Kevin Spacey is far removed from L.A.
By Michael O’Sullivan
Washington Post
How does a person stay sane in a wacky place like Hollywood?
It seems reasonable to wonder, given the unflattering portrayal of Tinseltown in movies such as “Shrink,” a film in which almost everyone, including the psychiatrist, needs therapy. So we put the question to actor Kevin Spacey, who plays self-help author and shrink-to-the-stars Henry Carter, a pot-and-booze-abusing mess of a man whose patients include a sexaholic actor (Robin Williams) and a germaphobic talent agent (Dallas Roberts) whose negotiating tactics include paying interns to deposit human feces on the doorsteps of recalcitrant producers.
Piece of cake, says the two-time Oscar winner, who turned 50 this week. “I’m not there.”
For the past seven years, Spacey has made his home in London, where he is halfway through a 10-season commitment as artistic director of the Old Vic Theatre, taking on the lead in “Richard III,” directing the British premiere of Maria Goos’ play “Cloaca” and recruiting such big-name American talent as the late director Robert Altman and actor Jeff Goldblum. “Shrink” is the first movie Spacey has shot in Los Angeles in eight years. Even when he did live stateside, he was a New Yorker, watching what he calls the “self-indulgence” of Hollywood “with as much amazement as anybody else does. And from a great distance.”
According to the notoriously private actor, the 24-7 nature of our obsession with celebrity for its own sake has gotten worse since he left Hollywood. “When I was there ... there was not a situation where you walked out of a Starbucks and there were five people with video cameras wanting to ask you questions, as if you were doing an interview. There just seems to be a kind of accepted lifestyle that I find very odd and very narcissistic. As if anyone gives a rat’s (rear end) about what people are doing when they’re going to Starbucks.”

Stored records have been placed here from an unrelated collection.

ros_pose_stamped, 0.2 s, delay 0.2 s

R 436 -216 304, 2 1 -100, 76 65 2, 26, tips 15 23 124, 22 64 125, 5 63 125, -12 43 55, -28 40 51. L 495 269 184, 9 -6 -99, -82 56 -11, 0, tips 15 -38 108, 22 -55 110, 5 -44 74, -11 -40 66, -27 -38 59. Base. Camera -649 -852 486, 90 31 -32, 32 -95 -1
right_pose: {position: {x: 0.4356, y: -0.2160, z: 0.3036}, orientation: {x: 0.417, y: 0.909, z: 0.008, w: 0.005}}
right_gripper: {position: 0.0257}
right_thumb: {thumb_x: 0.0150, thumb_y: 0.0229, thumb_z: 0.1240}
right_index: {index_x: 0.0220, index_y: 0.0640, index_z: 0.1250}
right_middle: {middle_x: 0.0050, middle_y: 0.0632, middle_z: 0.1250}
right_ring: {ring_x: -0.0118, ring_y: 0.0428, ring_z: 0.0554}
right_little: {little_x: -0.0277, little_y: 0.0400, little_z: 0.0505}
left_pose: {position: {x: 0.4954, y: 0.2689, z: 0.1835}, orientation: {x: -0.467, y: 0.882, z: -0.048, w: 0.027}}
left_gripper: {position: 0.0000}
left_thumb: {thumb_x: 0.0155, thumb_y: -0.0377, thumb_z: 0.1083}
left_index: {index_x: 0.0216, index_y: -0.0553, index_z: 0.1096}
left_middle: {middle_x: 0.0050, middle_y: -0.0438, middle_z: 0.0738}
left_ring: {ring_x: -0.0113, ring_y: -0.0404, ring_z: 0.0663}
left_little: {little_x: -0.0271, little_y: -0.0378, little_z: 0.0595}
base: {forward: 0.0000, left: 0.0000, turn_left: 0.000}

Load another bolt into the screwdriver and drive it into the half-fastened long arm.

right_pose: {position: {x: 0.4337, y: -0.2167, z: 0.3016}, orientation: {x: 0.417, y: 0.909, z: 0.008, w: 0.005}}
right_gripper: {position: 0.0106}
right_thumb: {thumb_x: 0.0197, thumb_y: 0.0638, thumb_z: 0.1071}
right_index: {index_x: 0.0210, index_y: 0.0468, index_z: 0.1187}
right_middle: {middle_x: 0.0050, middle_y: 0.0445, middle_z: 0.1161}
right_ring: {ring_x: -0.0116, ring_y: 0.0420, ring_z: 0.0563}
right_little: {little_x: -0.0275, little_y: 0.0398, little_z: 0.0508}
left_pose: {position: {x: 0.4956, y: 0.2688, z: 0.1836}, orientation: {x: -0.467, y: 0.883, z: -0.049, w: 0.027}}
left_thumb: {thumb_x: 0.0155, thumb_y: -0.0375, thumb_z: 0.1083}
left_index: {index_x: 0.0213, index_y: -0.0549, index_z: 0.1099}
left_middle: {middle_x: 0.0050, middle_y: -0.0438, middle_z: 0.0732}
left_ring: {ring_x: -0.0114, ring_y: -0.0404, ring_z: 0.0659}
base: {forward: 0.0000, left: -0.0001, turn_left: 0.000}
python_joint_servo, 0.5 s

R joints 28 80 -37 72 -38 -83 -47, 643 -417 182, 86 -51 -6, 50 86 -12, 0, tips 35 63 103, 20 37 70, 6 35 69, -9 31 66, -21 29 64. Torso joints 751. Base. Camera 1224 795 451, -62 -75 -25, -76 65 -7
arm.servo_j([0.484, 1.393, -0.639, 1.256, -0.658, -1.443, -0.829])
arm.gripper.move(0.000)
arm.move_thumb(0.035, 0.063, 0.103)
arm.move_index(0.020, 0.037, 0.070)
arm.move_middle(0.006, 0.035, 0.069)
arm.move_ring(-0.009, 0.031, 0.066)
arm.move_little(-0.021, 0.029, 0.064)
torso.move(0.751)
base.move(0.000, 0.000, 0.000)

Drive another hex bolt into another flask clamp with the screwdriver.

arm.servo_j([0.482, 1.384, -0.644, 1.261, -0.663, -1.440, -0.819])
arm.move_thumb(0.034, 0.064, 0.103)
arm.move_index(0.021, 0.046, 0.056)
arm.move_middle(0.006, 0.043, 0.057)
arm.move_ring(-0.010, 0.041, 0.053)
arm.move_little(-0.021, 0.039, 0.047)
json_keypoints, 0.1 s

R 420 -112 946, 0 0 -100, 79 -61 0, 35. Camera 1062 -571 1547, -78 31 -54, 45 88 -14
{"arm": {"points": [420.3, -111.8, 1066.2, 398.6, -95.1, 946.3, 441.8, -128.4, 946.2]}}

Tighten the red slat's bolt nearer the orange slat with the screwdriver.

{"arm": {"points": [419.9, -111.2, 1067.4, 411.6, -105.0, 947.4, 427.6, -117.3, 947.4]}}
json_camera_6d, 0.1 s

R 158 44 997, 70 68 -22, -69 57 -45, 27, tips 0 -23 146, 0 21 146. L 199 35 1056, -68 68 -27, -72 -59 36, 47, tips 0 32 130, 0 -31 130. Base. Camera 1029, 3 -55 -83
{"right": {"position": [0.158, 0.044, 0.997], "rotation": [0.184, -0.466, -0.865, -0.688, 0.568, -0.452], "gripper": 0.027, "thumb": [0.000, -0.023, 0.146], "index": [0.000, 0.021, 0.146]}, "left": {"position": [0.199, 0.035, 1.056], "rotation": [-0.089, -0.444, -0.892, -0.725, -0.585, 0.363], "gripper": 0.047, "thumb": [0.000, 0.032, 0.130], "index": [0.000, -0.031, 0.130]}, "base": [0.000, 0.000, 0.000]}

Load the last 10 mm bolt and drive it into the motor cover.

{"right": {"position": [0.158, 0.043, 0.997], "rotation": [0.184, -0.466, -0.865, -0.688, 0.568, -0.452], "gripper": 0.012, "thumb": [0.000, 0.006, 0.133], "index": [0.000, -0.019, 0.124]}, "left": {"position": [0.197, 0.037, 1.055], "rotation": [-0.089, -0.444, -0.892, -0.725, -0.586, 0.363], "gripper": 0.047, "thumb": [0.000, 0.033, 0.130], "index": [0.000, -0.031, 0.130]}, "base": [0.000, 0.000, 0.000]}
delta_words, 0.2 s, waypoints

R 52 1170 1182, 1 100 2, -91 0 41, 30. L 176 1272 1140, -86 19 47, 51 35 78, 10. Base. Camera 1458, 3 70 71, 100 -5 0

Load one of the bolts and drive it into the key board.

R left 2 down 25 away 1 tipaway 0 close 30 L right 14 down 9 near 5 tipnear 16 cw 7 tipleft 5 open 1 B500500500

The glare of the spotlight may be no less bright in London, though it doesn’t seem to bother Spacey. “I don’t have to contend with it,” he says, “because I have managed to negotiate my life so that I don’t. You can make that choice. You can also make the choice that the only restaurants that you ever go to are the ones where the photographers are. You can negotiate your life so that everything you do is a public event.”
In any event, Spacey insists that his move to England was less of an escape than an embrace of new challenges. “I wasn’t walking away from something,” he says. “I was walking TOWARD something, and creating something.”
Besides, Spacey says, Hollywood isn’t quite an unmitigated cesspool. “The good thing about the industry is that there are just as many genuine people as there are people who are full of (expletive). You just have to dig beneath the rubble to find them.”
In that regard, he believes he has been very lucky. Lucky and stubborn. At least when it comes to making what he calls “careful” choices.
“When I was offered movies, when I was starting out, and that I turned down, I remember agents yelling at me, `Who the (expletive) do you think you are? This is a good move for you!’ And I was like, `Well, I don’t want to do that movie. And I don’t want to work with these people. And I don’t care what you think.’ I don’t think you have to become well-known and then decide that you have integrity. I think you decide first.”
Integrity. Choosing carefully. Assiduously guarding one’s privacy. Not to mention living 5,000 miles away from Wilshire Boulevard. This, it seems, is Dr. Spacey’s prescription for keeping his head in a world that appears to have lost its own.
But there’s something else, too, and it’s only the tiniest bit nutty. It has been reported that the actor has just one non-negotiable demand whenever he signs a movie contract. To wit: that the studio provide him with ready access to ... table tennis. True? Absolutely true, Spacey admits. “As long as there’s a Ping-Pong table nearby, then I’m a happy guy.”